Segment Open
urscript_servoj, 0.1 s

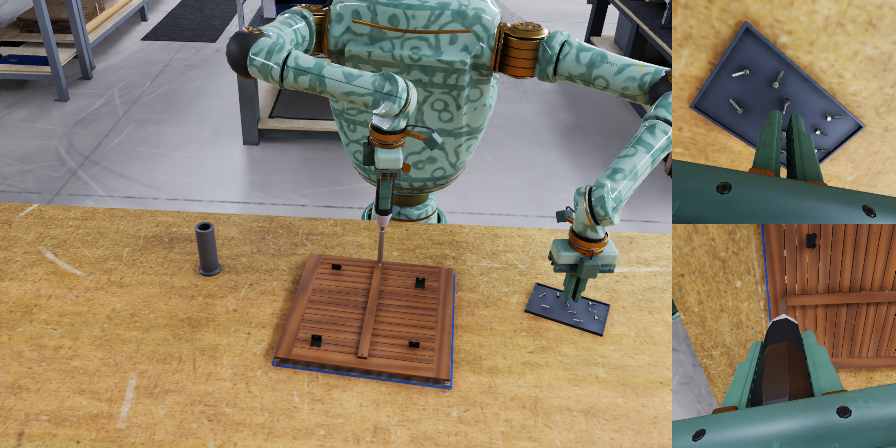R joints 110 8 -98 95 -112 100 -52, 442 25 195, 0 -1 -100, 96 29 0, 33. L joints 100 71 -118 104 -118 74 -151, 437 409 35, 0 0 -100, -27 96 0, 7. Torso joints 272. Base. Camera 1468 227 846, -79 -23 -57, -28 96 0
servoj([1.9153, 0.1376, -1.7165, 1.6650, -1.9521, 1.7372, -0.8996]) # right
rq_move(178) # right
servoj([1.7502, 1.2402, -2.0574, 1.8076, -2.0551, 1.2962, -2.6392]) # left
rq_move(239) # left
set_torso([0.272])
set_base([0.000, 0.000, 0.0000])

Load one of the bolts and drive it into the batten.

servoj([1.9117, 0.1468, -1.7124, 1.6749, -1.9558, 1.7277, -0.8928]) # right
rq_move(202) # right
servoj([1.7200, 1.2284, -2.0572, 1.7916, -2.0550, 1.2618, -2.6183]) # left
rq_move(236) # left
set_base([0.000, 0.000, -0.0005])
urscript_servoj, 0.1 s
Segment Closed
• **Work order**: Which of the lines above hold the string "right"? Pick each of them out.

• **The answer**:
servoj([1.9153, 0.1376, -1.7165, 1.6650, -1.9521, 1.7372, -0.8996]) # right
rq_move(178) # right
servoj([1.9117, 0.1468, -1.7124, 1.6749, -1.9558, 1.7277, -0.8928]) # right
rq_move(202) # right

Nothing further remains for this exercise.